New Courses in Sociology to Enhance Your Undergraduate and Graduate Area Studies Degree! Cynthia Buckley, Professor of Sociology will be teaching two courses in Fall 2013 to help you strengthen your area studies credentials. SOC 596 Integrating Qualitative and Quantitative Methods will be focused primarily upon the possibilities and problems related to the mixing of methods in comparative research. The seminar seeks to provide you with a “hands on” approach to data collection, evaluation, and analysis. While the course explores the importance of mixed methodological approaches, even students who anticipate a career as acolytes of ethnography or analysts of secondary data can benefit from learning about the norms, methods, and principles relating to how the “other half” works. Credit: 4 graduate hours. This course will meet 3:30-6:50 p.m. Wednesdays in 236 Wohlers Hall. SOC 488  Demographic Methods provides an introduction to statistical and mathematical procedures in population analysis; the gathering, processing, and evaluating of registration and census data; the life table model; and procedures of mortality and fertility analysis and population projections. The course will deepen your comprehension of how documenting demographic trends can contribute to understanding social, cultural, economic and political development.  Credit: 3 undergraduate or 4 graduate hours. Prerequisite: SOC 380 Social Research Methods or consent of instructor. This course satisfies the General Education Criteria for a UIUC: Quant Reasoning II and it will meet 2:00-3:00 p.m. MWF in G27 Foreign Language Building. For further questions and the instructor’s consent, please contact Prof. C. Buckley at buckleyc@illinois.edu.

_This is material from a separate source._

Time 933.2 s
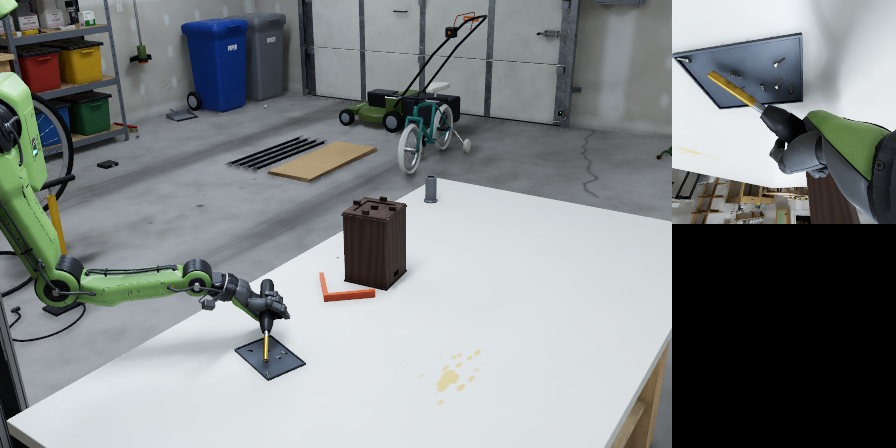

New Sociology Graduate Course in Spring 2012

SOC 596ZG: Global Ethnographies—Prof. Gille

The purpose of this course is to help graduate students develop an analytical and methodological toolkit with which to embark on their research projects.

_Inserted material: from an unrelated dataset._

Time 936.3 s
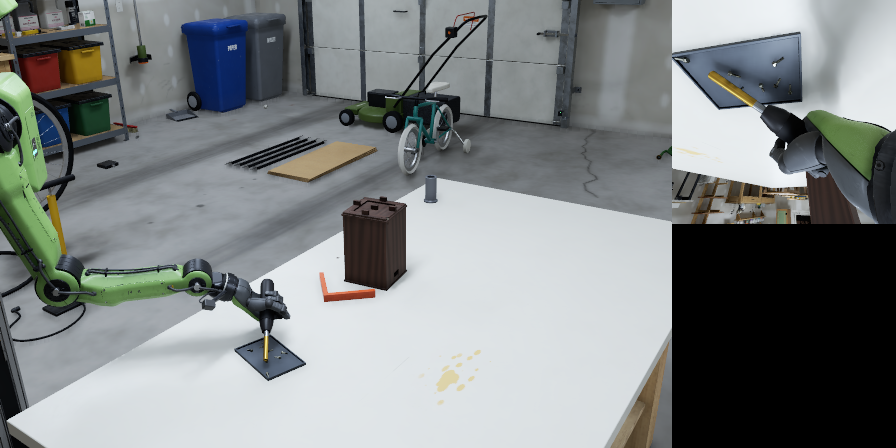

We will address the following questions.

  • How can we give an account of people’s diverse experiences of globalization?
  • How can ethnography, traditionally understood as the study of the here and now, be relevant for the study of communities and cultures whose boundaries are seen as increasingly porous?
  • How do we study issues, people, places without ignoring connections and links among multiple sites but without fetishizing the global?
  • How do we choose the appropriate level of analysis when social relations stretch beyond national boundaries?
  • What implications does the conceptualization of globalization carry for methodology and political conclusions?
  • What is the role of historical analysis in studying globalization ethnographically?
  • What changes are necessary in qualitative research for a critical analysis of social processes associated with globalization?
  • What are the theoretical implications of recent conceptualizations of neoliberal globalization for interpreting our data?

We will start with a brief overview of ethnography as method then we will compare and evaluate different conceptualizations of globalization in social theory and research. From the middle of the semester on we will focus on how various scholars have conceptualized the social and the spatial—whether implicitly or explicitly. We will explore the political and methodological implications of each of these approaches.